Re: Looking for a way to iterate over images in a PDF

Posted by David Patterson <pa...@gmail.com>.

Tilman,

The ExtractImages sample code is a 1.8 artifact (I believe). It has a lot
of errors when compiled with 2.0.5 libraries.

1) two imports are no longer in the 2.0.5 library
import org.apache.pdfbox.pdmodel.graphics.xobject.PDXObjectForm;
import org.apache.pdfbox.pdmodel.graphics.xobject.PDXObjectImage;

2) missing methods or methods with different signatures:
PDDocument.loadNonSeq(                                            ** method
not define
PDDocument.load(                                                       **
load now requires a File, not a String
document.openProtection (
document.getDocumentCatalog().getAllPages()              ** getAllPages is
missing from the PDDocumentCatalog
resources.getXObjects()                                               **
where resources is a PDResources object
if (xobject instanceof PDXObjectImage)                         **
PDXObjectImage is not defined
else if (xobject instanceof PDXObjectForm)                   ** same with
PDXObjectForm

Maybe a new ExtractImages2 program needs to be developed for the PDFBox 2
era.

Dave Patterson




On Thu, Apr 6, 2017 at 5:02 PM, Tilman Hausherr <TH...@t-online.de>
wrote:

> Am 06.04.2017 um 21:22 schrieb David Patterson:
>
>> I've got some PDF's to try to read. Many of them have images in them. I'd
>> like to be able to iterate over the images and determine their encoding
>> (png vs. jpeg vs. ?) and size.
>>
>> I've found a sample that lets me iterate over the PDXObject entities, but
>> I'm missing a key piece to determine the size and format of the objects.
>>
>> a) Is a PDXObject always an image, or could it be something else?
>>
>
> Yes it could be a form. That's why all examples (e.g. ExtractImages.java)
> always check the type, and the cast to the image xobject type. That one
> will give the size and the filters.
>
> Tilman
>
>
>> Here is the code I've got so far.
>>
>> for ( PDPage aPage : pdfDocument.getPages() ) {
>> PDResources pdResources = aPage.getResources();
>> for ( COSName cosObject : pdResources.getXObjectNames() ) {
>> PDXObject xObj = pdResources.getXObject( cosObject);
>> System.out.println( "got an image maybe" );
>>
>> This is where I've gotten stumped. I've looked at lots of lists of
>> COS-whatever things, but it has not led me to "the answer."
>>
>> Thanks for any guidance you can provide.
>>
>> Dave Patterson
>>
>>
>
> ---------------------------------------------------------------------
> To unsubscribe, e-mail: users-unsubscribe@pdfbox.apache.org
> For additional commands, e-mail: users-help@pdfbox.apache.org
>
>

Re: Looking for a way to iterate over images in a PDF

Posted by Tilman Hausherr <TH...@t-online.de>.

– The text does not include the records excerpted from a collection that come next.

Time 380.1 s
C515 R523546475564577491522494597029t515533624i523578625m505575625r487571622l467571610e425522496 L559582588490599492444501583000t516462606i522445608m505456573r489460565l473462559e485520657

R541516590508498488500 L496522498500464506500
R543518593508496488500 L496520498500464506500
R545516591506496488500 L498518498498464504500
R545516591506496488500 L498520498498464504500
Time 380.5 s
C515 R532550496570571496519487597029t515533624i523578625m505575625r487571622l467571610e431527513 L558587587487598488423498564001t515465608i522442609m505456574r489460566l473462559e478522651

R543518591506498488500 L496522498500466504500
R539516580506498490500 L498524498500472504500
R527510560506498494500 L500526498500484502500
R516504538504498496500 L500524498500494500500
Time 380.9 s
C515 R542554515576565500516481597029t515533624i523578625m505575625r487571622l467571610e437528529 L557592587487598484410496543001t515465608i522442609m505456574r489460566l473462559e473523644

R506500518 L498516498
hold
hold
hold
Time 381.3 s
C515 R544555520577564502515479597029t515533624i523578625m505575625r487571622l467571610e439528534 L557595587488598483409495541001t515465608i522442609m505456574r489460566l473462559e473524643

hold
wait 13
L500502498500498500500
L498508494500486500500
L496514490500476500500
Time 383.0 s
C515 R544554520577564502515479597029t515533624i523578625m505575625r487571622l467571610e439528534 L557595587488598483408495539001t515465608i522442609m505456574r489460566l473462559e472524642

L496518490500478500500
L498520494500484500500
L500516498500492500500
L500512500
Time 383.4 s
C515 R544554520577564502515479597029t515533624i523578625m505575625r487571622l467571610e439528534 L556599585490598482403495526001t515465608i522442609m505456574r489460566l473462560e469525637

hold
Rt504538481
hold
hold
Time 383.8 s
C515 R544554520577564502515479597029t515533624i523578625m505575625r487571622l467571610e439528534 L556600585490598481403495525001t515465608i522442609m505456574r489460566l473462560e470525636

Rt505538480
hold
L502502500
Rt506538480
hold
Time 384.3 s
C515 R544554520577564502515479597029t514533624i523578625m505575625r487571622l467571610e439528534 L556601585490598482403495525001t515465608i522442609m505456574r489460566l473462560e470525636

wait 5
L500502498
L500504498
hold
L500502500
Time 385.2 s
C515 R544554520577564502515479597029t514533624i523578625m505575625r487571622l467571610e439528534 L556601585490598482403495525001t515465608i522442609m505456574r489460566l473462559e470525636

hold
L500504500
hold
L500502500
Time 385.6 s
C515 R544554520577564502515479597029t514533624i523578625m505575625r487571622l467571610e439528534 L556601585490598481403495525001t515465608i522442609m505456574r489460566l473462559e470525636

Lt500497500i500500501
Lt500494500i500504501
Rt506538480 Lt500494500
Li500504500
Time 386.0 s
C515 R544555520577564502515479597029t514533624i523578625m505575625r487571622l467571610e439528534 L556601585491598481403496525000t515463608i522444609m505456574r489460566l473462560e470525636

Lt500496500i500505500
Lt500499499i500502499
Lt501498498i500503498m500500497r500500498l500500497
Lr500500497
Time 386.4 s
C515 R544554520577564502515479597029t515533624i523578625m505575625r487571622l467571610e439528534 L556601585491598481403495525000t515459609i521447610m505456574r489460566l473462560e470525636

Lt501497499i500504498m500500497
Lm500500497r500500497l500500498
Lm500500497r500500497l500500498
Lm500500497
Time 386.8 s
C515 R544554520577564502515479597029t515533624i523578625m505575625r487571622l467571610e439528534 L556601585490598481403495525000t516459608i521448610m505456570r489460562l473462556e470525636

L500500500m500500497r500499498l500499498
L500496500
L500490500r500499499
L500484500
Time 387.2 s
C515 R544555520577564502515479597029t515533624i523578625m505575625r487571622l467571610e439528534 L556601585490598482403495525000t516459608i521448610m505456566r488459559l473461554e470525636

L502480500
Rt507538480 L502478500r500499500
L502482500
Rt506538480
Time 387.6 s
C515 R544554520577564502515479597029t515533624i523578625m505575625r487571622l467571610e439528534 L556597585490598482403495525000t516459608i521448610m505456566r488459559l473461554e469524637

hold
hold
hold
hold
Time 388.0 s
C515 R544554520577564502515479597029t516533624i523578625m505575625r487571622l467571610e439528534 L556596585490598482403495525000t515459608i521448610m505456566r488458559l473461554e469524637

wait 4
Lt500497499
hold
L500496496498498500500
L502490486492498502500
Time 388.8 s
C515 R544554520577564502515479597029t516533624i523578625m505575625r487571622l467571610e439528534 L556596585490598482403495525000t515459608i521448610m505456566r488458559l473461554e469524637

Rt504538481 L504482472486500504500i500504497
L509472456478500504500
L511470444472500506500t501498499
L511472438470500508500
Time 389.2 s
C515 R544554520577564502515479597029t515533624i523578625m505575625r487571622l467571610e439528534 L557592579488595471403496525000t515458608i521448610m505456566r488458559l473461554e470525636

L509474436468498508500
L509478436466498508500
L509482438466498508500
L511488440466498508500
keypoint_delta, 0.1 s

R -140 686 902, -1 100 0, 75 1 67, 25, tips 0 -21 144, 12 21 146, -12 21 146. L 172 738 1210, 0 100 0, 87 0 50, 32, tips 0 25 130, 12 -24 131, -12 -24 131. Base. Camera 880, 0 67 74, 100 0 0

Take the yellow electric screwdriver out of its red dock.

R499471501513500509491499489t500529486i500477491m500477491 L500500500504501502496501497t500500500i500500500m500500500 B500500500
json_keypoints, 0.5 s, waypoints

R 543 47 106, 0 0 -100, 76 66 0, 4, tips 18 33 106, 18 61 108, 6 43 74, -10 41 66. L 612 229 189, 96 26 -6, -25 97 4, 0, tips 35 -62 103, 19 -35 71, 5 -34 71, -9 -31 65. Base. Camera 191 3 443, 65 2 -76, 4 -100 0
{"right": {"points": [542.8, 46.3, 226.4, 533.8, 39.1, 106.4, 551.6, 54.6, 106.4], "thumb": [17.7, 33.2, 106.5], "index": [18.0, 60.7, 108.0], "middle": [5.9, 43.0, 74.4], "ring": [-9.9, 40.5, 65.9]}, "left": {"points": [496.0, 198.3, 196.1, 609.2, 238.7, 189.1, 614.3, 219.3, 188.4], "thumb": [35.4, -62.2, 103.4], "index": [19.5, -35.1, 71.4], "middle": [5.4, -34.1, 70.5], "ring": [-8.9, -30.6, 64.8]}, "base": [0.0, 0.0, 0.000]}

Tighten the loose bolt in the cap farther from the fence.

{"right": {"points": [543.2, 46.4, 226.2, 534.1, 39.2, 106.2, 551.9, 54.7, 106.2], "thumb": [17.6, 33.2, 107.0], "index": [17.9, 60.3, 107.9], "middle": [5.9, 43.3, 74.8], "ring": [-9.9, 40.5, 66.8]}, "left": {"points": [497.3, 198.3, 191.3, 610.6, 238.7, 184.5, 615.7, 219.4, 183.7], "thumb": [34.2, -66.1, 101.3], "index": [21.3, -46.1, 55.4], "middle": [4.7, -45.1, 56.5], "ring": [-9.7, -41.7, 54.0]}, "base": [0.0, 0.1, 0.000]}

Am 06.04.2017 um 21:22 schrieb David Patterson:
> I've got some PDF's to try to read. Many of them have images in them. I'd
> like to be able to iterate over the images and determine their encoding
> (png vs. jpeg vs. ?) and size.
>
> I've found a sample that lets me iterate over the PDXObject entities, but
> I'm missing a key piece to determine the size and format of the objects.
>
> a) Is a PDXObject always an image, or could it be something else?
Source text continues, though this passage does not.